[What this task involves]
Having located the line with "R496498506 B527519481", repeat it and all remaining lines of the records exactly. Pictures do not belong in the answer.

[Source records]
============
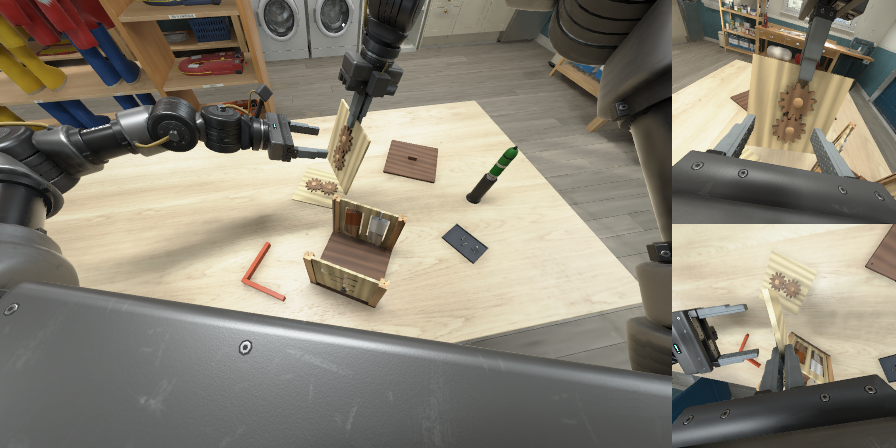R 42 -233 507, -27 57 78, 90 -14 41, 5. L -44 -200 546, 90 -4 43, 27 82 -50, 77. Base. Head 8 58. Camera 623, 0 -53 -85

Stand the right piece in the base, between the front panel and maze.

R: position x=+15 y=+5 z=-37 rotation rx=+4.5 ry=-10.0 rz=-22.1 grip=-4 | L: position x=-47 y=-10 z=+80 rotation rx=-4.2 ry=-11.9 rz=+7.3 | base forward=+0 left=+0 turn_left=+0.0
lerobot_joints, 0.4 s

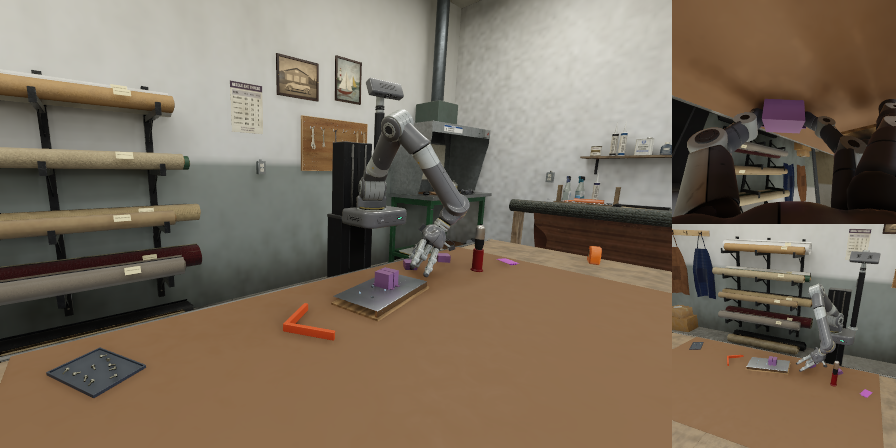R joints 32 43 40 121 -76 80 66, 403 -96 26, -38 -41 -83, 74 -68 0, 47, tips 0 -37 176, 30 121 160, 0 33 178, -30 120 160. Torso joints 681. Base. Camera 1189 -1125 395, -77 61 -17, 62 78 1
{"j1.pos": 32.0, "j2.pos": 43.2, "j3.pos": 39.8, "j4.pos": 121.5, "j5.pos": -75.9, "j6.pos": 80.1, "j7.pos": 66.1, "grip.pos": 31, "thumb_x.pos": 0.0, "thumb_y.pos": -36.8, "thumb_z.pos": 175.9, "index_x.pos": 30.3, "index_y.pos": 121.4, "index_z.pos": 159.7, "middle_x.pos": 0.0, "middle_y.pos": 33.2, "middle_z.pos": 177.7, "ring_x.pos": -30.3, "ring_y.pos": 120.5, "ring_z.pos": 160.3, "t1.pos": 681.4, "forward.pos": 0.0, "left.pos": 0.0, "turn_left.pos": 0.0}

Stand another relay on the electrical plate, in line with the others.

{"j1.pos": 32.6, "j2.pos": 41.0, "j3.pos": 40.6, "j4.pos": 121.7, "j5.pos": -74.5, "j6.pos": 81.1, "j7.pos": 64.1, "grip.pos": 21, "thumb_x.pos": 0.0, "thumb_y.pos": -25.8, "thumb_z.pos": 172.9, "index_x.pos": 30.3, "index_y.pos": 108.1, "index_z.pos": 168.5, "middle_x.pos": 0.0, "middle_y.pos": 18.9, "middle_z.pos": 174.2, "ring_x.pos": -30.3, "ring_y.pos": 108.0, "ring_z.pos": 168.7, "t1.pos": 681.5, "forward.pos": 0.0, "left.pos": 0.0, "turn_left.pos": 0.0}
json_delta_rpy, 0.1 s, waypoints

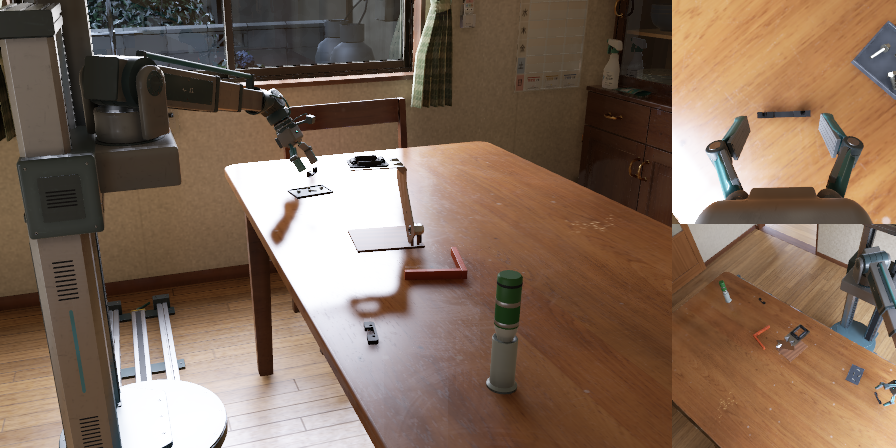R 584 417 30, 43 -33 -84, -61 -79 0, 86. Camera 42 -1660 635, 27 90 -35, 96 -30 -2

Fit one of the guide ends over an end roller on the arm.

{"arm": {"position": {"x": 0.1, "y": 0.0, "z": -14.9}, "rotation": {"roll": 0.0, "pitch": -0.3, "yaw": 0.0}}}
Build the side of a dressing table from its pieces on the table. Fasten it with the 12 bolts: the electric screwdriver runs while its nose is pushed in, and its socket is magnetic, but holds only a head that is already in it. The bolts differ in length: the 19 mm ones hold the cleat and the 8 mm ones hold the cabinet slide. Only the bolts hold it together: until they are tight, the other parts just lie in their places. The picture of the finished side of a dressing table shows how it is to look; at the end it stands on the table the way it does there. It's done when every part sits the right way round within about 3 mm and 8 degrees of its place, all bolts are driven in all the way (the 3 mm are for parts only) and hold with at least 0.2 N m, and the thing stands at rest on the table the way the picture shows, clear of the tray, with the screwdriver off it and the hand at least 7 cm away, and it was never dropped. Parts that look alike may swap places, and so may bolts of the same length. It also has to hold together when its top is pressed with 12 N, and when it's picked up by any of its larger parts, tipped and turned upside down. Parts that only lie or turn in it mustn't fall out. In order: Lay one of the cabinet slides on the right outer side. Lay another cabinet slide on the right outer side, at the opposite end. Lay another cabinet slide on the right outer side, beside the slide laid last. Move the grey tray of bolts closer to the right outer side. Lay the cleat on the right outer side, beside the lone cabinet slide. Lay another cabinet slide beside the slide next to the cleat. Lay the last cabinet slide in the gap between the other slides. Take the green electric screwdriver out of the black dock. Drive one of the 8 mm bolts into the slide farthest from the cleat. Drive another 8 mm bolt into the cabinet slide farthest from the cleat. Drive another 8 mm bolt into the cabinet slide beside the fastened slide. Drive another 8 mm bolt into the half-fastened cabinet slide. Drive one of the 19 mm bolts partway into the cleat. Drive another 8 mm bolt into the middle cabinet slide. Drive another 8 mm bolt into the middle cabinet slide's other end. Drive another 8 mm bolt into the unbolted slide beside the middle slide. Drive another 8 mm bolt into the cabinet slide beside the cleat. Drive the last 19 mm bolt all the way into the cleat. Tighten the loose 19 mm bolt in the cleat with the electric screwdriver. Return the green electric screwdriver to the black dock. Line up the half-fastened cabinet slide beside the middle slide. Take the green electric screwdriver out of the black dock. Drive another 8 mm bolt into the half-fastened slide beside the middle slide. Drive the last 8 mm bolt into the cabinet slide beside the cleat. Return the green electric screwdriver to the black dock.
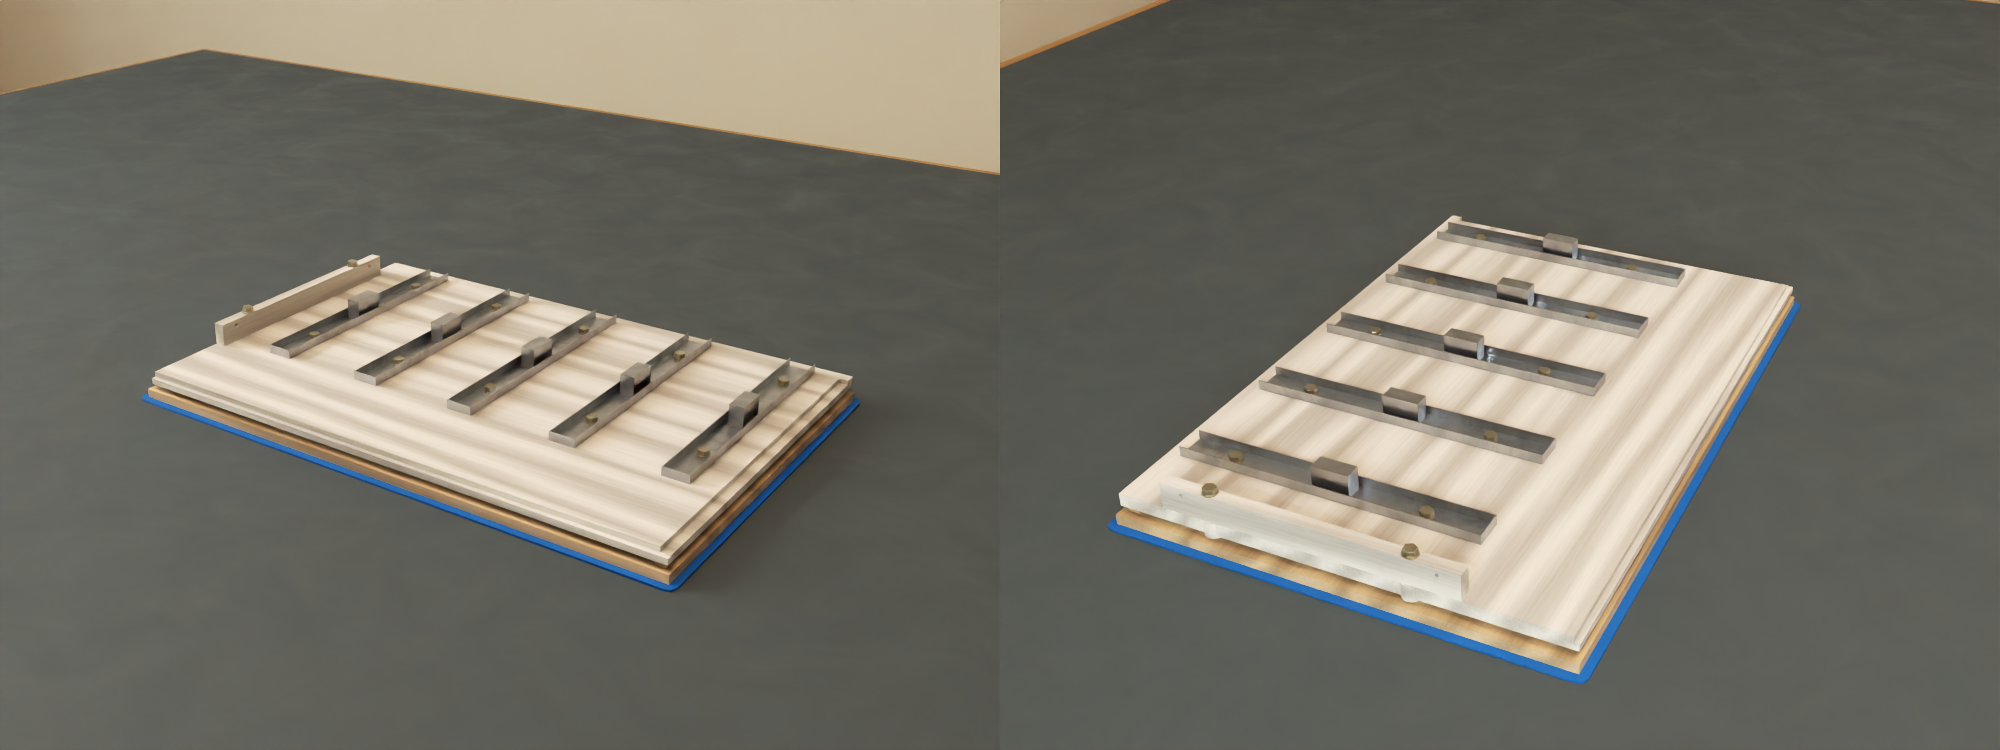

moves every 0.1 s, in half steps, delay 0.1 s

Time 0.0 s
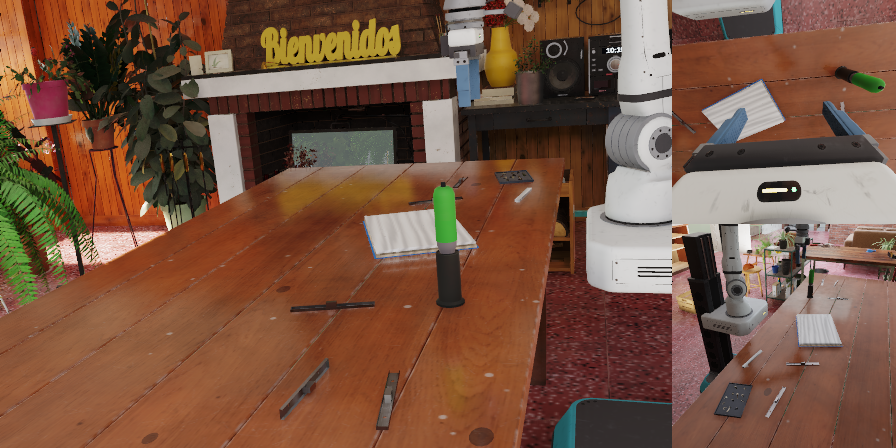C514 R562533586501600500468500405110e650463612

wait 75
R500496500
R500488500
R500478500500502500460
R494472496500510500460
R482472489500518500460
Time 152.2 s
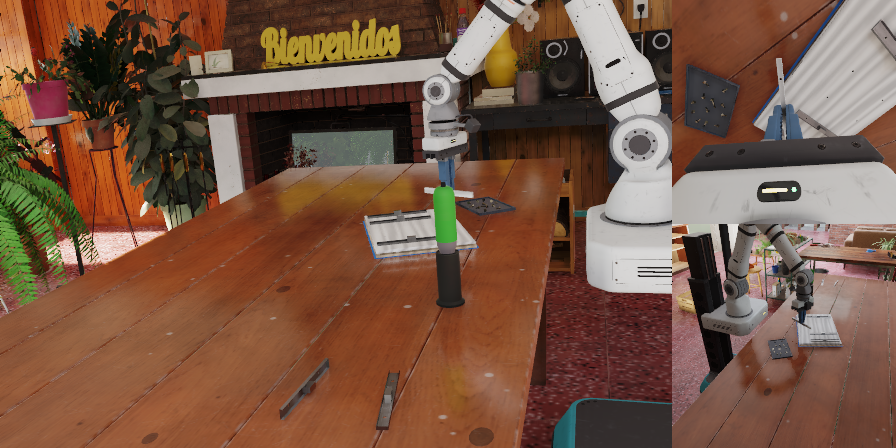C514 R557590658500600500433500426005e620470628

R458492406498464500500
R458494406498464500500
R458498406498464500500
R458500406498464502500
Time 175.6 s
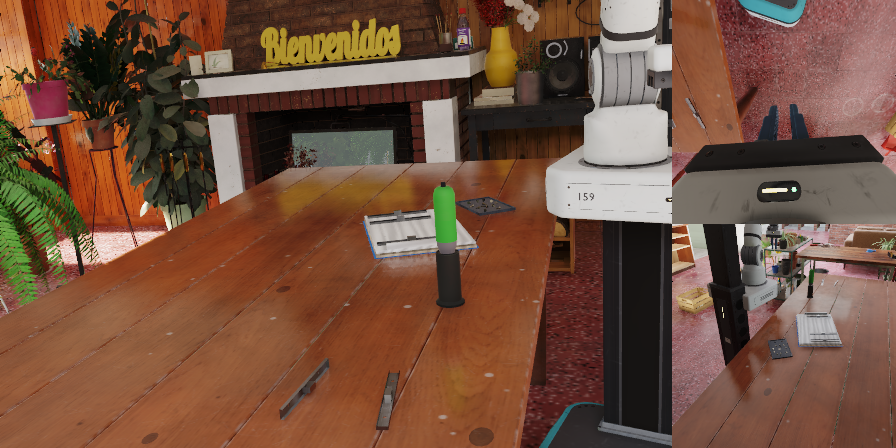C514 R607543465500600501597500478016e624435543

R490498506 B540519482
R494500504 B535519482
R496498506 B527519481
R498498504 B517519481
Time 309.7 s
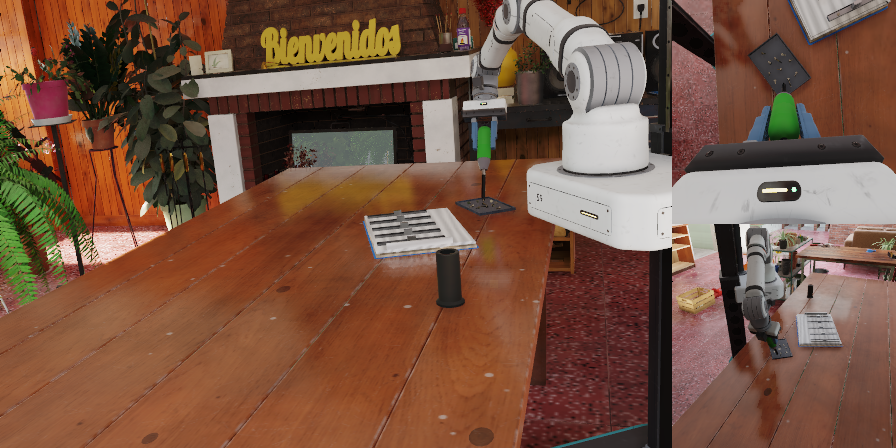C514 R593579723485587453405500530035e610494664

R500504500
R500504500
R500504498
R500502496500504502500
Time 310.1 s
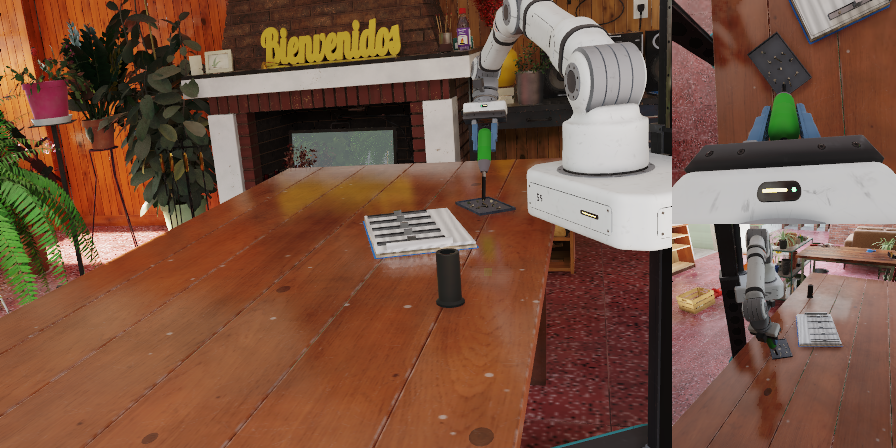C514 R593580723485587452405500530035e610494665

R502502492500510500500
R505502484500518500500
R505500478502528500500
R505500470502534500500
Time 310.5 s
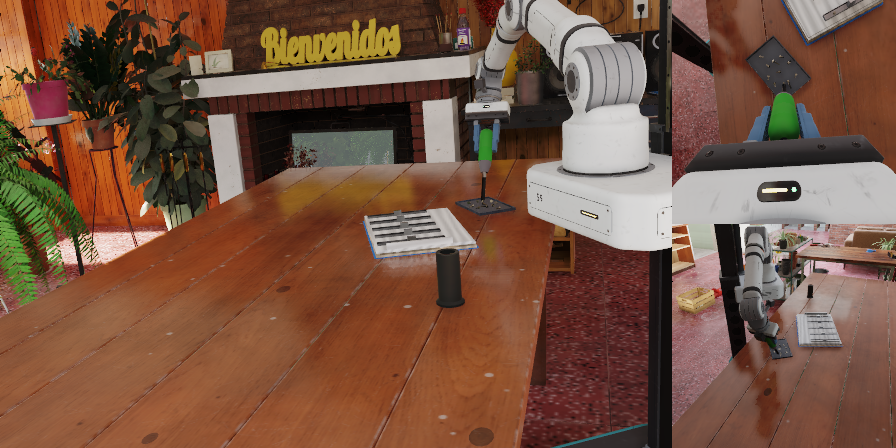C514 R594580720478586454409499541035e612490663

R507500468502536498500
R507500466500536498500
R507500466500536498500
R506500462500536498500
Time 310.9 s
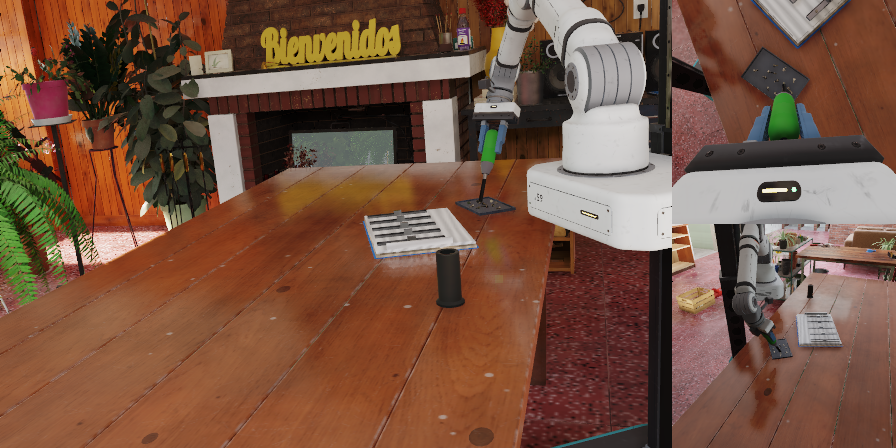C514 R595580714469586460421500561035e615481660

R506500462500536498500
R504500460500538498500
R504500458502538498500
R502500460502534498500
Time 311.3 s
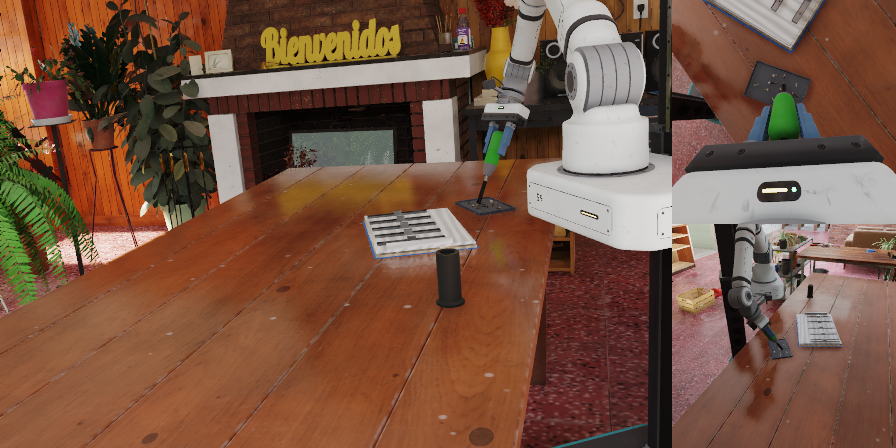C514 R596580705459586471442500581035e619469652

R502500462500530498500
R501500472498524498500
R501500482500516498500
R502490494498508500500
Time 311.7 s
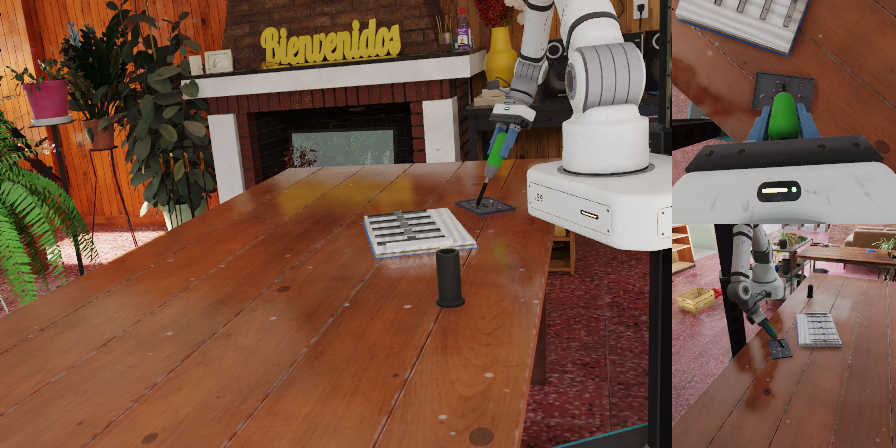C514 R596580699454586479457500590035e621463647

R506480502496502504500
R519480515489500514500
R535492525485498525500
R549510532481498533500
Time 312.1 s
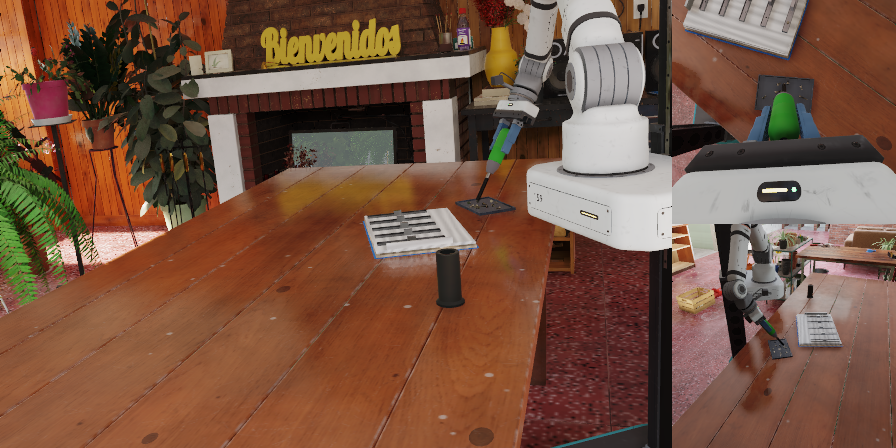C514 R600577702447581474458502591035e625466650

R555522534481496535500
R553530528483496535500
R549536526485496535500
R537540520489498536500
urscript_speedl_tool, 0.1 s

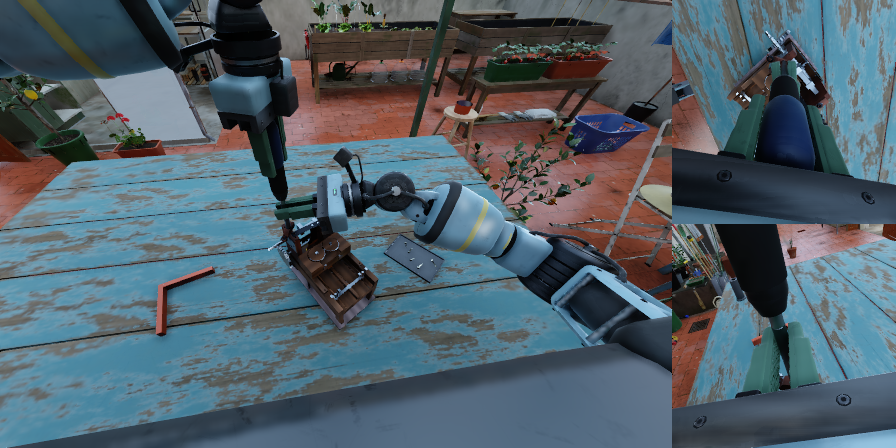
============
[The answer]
R496498506 B527519481
R498498504 B517519481
Time 309.7 s
C514 R593579723485587453405500530035e610494664

R500504500
R500504500
R500504498
R500502496500504502500
Time 310.1 s
C514 R593580723485587452405500530035e610494665

R502502492500510500500
R505502484500518500500
R505500478502528500500
R505500470502534500500
Time 310.5 s
C514 R594580720478586454409499541035e612490663

R507500468502536498500
R507500466500536498500
R507500466500536498500
R506500462500536498500
Time 310.9 s
C514 R595580714469586460421500561035e615481660

R506500462500536498500
R504500460500538498500
R504500458502538498500
R502500460502534498500
Time 311.3 s
C514 R596580705459586471442500581035e619469652

R502500462500530498500
R501500472498524498500
R501500482500516498500
R502490494498508500500
Time 311.7 s
C514 R596580699454586479457500590035e621463647

R506480502496502504500
R519480515489500514500
R535492525485498525500
R549510532481498533500
Time 312.1 s
C514 R600577702447581474458502591035e625466650

R555522534481496535500
R553530528483496535500
R549536526485496535500
R537540520489498536500
urscript_speedl_tool, 0.1 s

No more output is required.